In 2009, though, the email hosting setup got revamped. Sendmail was out, Postfix was in, and imap was the protocol of choice. I shifted to mostly using the Thunderbird email application. In some ways, this was a plus for convenience. For one thing, doing it this way allowed us to set up SquirrelMail as a webmail interface. I could get access to email just by getting access to a browser. Mostly.

For a couple of months, things were great. But SquirrelMail has some issues with trying to deal with lots of messages on an imap server. So archiving email became a new issue all over again.

I started using the “getmail” tool for periodically moving a bolus of email messages off the server and into a Maildir structure on my local file server. This would restore functionality to SquirrelMail, for a while at least.

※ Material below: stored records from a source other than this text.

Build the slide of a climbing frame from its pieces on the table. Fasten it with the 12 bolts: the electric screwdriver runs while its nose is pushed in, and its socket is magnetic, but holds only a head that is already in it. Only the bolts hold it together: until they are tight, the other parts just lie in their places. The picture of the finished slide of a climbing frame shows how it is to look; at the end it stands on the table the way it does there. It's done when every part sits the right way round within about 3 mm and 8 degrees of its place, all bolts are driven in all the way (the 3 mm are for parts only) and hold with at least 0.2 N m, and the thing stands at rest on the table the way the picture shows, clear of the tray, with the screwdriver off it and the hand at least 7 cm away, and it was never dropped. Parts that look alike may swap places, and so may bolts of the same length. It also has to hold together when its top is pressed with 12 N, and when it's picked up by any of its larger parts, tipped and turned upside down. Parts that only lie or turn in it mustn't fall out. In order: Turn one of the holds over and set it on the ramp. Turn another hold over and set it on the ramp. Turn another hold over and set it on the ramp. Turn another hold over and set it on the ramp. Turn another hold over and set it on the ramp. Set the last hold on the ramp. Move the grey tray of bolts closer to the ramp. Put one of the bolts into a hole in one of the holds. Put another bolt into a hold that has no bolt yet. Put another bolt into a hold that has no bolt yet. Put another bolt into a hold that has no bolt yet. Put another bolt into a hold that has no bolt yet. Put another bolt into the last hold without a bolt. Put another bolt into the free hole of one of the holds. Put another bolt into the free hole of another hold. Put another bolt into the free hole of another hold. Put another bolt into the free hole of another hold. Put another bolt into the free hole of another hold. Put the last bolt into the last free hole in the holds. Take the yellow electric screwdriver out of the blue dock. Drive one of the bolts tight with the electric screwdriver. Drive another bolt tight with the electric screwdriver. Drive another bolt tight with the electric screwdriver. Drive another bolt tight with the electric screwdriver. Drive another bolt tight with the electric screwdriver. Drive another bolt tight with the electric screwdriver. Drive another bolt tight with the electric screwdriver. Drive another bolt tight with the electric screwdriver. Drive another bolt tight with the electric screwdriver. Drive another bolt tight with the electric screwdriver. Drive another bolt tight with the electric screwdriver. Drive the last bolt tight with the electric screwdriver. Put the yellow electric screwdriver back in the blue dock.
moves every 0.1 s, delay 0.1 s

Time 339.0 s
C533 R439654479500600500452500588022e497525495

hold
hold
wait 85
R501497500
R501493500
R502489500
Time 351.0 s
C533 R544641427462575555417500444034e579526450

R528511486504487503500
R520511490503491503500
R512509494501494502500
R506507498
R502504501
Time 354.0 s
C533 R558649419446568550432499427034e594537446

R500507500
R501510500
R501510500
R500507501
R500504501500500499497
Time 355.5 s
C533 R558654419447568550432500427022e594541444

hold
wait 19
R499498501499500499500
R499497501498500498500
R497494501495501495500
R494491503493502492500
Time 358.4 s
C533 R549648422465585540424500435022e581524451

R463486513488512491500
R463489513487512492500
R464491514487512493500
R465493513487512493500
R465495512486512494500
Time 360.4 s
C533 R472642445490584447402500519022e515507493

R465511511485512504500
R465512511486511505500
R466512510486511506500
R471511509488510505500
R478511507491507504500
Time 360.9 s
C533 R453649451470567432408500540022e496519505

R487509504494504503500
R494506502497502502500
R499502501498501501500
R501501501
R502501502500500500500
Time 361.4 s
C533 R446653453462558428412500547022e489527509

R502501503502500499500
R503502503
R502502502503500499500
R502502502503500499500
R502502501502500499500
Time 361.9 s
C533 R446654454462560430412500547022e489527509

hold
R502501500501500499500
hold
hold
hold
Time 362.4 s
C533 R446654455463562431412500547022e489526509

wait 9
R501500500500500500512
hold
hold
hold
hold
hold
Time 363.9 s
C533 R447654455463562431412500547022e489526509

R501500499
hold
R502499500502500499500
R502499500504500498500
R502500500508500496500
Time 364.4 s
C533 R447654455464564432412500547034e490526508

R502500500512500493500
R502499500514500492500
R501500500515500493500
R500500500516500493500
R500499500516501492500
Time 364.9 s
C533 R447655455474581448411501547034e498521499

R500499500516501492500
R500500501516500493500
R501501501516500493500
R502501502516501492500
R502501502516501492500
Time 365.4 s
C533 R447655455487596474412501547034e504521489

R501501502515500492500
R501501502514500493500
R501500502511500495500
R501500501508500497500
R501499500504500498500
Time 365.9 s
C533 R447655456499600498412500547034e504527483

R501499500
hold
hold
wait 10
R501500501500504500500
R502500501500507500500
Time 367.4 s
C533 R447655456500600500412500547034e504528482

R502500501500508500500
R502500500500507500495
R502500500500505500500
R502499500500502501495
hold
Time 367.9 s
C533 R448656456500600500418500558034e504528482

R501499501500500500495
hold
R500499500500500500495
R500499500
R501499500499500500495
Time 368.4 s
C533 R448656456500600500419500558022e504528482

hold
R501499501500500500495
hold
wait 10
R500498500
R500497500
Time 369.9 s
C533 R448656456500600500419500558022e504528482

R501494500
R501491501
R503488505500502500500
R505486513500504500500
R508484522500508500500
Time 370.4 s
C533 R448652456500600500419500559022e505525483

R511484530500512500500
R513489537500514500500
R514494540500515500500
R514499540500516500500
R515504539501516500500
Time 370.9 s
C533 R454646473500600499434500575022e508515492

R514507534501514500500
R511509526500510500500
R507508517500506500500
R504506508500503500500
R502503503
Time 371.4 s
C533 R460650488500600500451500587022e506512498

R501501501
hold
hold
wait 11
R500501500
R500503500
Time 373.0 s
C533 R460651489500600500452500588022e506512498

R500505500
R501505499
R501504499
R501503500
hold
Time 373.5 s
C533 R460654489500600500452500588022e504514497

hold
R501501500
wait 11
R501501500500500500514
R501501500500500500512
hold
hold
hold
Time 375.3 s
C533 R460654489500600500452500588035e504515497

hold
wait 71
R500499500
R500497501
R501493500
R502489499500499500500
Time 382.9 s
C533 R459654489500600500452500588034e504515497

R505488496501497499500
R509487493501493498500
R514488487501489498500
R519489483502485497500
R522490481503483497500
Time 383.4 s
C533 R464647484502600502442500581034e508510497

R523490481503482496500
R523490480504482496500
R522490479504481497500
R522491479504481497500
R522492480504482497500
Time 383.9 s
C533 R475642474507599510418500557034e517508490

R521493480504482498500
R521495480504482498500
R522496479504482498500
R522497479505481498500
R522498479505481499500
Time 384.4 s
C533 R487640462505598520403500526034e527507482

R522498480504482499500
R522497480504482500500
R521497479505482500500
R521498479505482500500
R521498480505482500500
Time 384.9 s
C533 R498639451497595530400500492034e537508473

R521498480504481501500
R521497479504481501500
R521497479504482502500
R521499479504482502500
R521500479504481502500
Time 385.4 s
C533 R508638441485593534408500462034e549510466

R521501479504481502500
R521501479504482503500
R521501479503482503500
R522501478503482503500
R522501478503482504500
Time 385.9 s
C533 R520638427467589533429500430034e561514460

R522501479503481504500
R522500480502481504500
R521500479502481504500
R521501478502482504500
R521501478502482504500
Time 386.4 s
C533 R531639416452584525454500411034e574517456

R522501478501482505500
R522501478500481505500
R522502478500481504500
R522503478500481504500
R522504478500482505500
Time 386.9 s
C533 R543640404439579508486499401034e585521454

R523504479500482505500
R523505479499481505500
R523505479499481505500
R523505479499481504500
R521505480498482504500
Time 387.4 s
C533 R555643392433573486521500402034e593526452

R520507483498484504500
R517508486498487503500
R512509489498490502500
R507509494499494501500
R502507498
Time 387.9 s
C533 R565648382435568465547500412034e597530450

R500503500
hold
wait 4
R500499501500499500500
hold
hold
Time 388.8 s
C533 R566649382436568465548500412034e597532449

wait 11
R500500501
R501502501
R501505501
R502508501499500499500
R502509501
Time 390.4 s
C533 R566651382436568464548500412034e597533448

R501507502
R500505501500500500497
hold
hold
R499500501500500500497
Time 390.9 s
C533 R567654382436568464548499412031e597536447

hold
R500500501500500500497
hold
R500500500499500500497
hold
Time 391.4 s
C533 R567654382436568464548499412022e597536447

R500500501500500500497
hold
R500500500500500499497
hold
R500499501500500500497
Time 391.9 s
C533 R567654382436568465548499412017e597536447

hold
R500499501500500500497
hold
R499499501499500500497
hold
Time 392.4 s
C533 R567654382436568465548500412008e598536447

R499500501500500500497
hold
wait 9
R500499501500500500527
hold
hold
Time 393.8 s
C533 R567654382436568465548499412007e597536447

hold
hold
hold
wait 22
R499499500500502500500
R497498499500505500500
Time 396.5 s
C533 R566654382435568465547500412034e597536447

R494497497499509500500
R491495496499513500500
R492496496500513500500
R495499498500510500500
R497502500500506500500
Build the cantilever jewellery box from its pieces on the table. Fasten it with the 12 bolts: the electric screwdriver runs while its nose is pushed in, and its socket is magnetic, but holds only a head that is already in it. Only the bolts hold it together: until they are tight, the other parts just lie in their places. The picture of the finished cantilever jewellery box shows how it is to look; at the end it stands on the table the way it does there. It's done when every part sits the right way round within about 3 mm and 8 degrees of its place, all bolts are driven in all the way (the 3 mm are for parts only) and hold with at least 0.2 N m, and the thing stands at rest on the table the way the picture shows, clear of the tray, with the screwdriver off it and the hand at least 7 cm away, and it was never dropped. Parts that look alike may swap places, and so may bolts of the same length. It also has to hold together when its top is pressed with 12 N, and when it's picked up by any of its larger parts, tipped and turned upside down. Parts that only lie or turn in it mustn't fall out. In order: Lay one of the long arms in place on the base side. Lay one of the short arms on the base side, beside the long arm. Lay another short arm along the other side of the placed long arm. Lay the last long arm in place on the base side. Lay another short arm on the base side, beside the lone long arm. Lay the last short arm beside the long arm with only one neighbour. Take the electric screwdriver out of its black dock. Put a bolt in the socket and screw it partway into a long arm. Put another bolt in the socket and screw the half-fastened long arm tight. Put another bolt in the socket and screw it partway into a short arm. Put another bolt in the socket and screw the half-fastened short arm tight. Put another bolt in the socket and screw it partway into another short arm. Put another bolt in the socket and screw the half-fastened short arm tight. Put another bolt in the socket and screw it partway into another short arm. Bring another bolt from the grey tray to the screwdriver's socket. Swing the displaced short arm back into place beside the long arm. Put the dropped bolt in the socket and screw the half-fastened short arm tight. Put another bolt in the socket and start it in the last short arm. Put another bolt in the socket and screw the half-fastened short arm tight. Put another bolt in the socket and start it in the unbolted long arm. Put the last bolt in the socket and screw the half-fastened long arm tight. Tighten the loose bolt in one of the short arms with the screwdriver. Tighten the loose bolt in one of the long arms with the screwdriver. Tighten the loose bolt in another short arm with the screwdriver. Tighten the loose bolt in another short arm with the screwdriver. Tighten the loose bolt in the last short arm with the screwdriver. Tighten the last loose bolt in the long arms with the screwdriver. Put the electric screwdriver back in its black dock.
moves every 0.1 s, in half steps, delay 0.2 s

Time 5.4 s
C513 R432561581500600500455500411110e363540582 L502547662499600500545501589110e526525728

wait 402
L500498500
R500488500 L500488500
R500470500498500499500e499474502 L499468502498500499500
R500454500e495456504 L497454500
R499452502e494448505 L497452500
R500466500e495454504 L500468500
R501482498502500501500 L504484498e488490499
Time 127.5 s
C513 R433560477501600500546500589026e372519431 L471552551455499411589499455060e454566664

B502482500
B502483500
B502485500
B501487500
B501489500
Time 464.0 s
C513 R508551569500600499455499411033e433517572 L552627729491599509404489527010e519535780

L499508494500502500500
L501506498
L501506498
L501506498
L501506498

“getmail” very likely could be set up to deliver individual email messages to a script, like the Perl script I had used for a decade. And I probably should have taken the time to figure that out. But I didn’t. I basically got out of the habit of treating my email as a searchable resource. And I decided that “getmail” could be set up for automatic expiry of messages on the server, so I’d give that a try. “getmail” got set as a cron job, invoked every night to download messages and delete any on the server that had been seen by getmail for 90 days. And I thought that was that.

Several months have gone by. We got a new machine to expand our file storage capacity. Copying off stuff from the old file server to the new indicated an issue: the personal files were taking up more space than expected. The biggest chunk of that was a never-deleted set of subdirectories holding digital photos from the 2000 to 2008 timeframe. Doing a transfer to the partition set aside for photo files fixed that up and gave back several hundred gigabytes. The next largest block of space, though, was in my personal file subtree. A little exploration revealed that my Maildir for automatic archiving of email was taking up 110 gigabytes. “ls” wouldn’t touch the “new” directory at all. I eventually downloaded a C source file that went at a directory with the “getdents” system call, revealing that it held some four and a half million files.

This caused me to revise my expectations for what “getmail” was actually doing. I was expecting getmail to look at a message on the server, check for its existence in the local store, and download the thing once. What getmail was actually doing, though, was downloading every message on the server every time it was invoked. Given invocation every day and a 90-day expiry time, I’d expect on average 90 copies of each individual email. So those 4.5 million email files probably represented roughly 50,000 unique email messages.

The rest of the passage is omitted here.